From 1cdce0c844cb22e31c4b2237eccb28bed4a31164 Mon Sep 17 00:00:00 2001
From: Eduardo Olivares <eolivare@redhat.com>
Date: Thu, 17 Aug 2023 17:51:16 +0200
Subject: [PATCH] Use uptime instead to verify controllers reboot has been
 completed

Use uptime instead of hostname command to validate that a node has been
rebooted and the reboot is completed.

Related-patch: https://review.opendev.org/c/x/tobiko/+/888442
Change-Id: Ib8c625fb385d8dff514dd7f83de122ab872a14c6
---
 tobiko/tests/faults/ha/cloud_disruptions.py | 38 ++++++++++++++++++---
 1 file changed, 34 insertions(+), 4 deletions(-)

diff --git a/tobiko/tests/faults/ha/cloud_disruptions.py b/tobiko/tests/faults/ha/cloud_disruptions.py
index 88c48c6e5..1fb981760 100644
--- a/tobiko/tests/faults/ha/cloud_disruptions.py
+++ b/tobiko/tests/faults/ha/cloud_disruptions.py
@@ -107,18 +107,38 @@ def network_undisrupt_node(node_name, disrupt_method=undisrupt_network):
 
 
 def disrupt_node(node_name, disrupt_method=network_disruption):
-
     # reboot all controllers and wait for ssh Up on them
     # hard reset is simultaneous while soft is sequential
     # method : method of disruption to use : network_disruption |
     # container_restart
 
+    start_time = tobiko.time()
     # using ssh_client.connect we use a fire and forget reboot method
     node = tripleo_topology.get_node(node_name)
     node.ssh_client.connect().exec_command(disrupt_method)
     LOG.info('disrupt exec: {} on server: {}'.format(disrupt_method,
                                                      node.name))

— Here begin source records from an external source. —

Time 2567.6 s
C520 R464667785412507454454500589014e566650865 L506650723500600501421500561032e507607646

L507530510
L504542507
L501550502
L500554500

-    check_overcloud_node_responsive(node)
+
+    if isinstance(disrupt_method, sh.RebootHostMethod):
+        check_overcloud_node_uptime(node.ssh_client, start_time)
+    else:
+        check_overcloud_node_responsive(node)
+
+
+def check_overcloud_node_uptime(ssh_client, start_time):
+    for attempt in tobiko.retry(timeout=600., interval=10.):
+        try:
+            uptime = sh.get_uptime(ssh_client=ssh_client, timeout=15.)

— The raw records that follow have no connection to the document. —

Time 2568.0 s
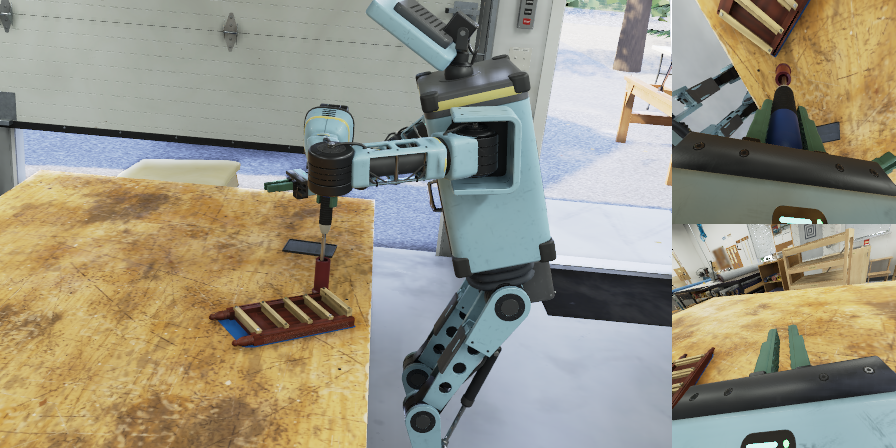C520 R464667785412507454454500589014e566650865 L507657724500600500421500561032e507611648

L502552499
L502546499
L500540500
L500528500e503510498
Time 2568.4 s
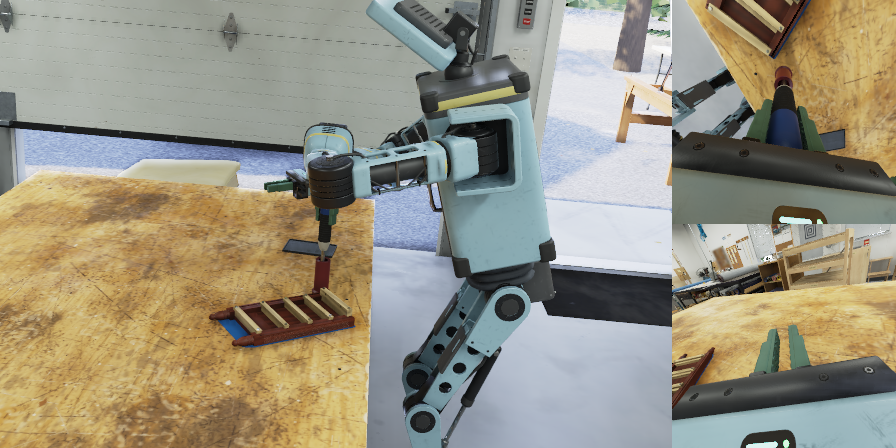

+        except (sh.ShellCommandFailed,
+                sh.ShellTimeoutExpired,
+                sh.ShellProcessTerminated):
+            uptime = None
+
+        if uptime and uptime < (tobiko.time() - start_time):
+            LOG.debug('Reboot has been completed')
+            break
+        else:
+            attempt.check_limits()
 
 
 def reboot_node(node_name, wait=True, reboot_method=sh.hard_reset_method):
@@ -182,8 +202,10 @@ def disrupt_all_controller_nodes(disrupt_method=sh.hard_reset_method,
     if exclude_list:
         nodes = [node for node in nodes if node.name not in exclude_list]
 
+    start_time = {}
     for controller in nodes:
         if isinstance(disrupt_method, sh.RebootHostMethod):
+            start_time[controller.name] = tobiko.time()

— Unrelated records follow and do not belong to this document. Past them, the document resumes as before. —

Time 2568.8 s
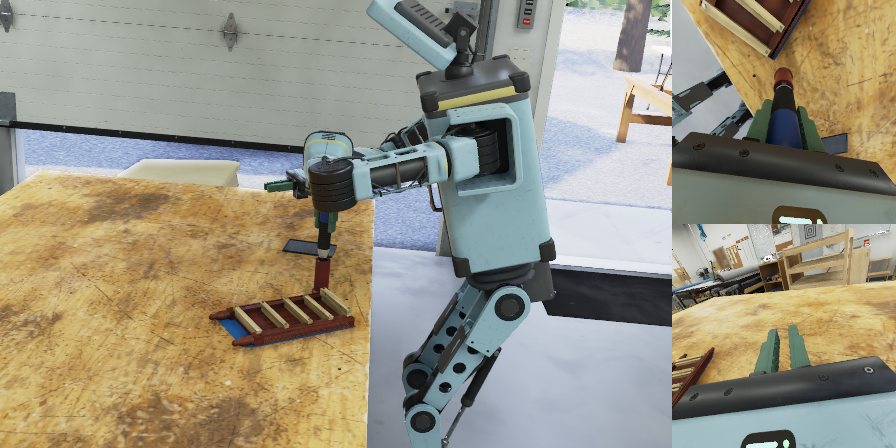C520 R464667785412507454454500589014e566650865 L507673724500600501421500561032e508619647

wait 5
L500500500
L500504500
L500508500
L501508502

             reboot_node(controller.name, wait=sequentially,
                         reboot_method=disrupt_method)
         else:
@@ -194,9 +216,14 @@ def disrupt_all_controller_nodes(disrupt_method=sh.hard_reset_method,
             tobiko.cleanup_fixture(controller.ssh_client)
         if sequentially:
             check_overcloud_node_responsive(controller)
+
     if not sequentially:
         for controller in nodes:
-            check_overcloud_node_responsive(controller)
+            if isinstance(disrupt_method, sh.RebootHostMethod):
+                check_overcloud_node_uptime(
+                    controller.ssh_client, start_time[controller.name])
+            else:
+                check_overcloud_node_responsive(controller)
 
 
 def reboot_all_controller_nodes(reboot_method=sh.hard_reset_method,
@@ -215,7 +242,9 @@ def reboot_all_controller_nodes(reboot_method=sh.hard_reset_method,
     if exclude_list:
         nodes = [node for node in nodes if node.name not in exclude_list]
 
+    start_time = {}
     for controller in nodes:
+        start_time[controller.name] = tobiko.time()
         sh.reboot_host(ssh_client=controller.ssh_client, wait=sequentially,
                        method=reboot_method)
         LOG.info('reboot exec: {} on server: {}'.format(reboot_method,
@@ -223,7 +252,8 @@ def reboot_all_controller_nodes(reboot_method=sh.hard_reset_method,
         tobiko.cleanup_fixture(controller.ssh_client)
     if not sequentially:
         for controller in nodes:
-            check_overcloud_node_responsive(controller)
+            check_overcloud_node_uptime(
+                controller.ssh_client, start_time[controller.name])
 
 
 def is_ipv6addr_main_vip():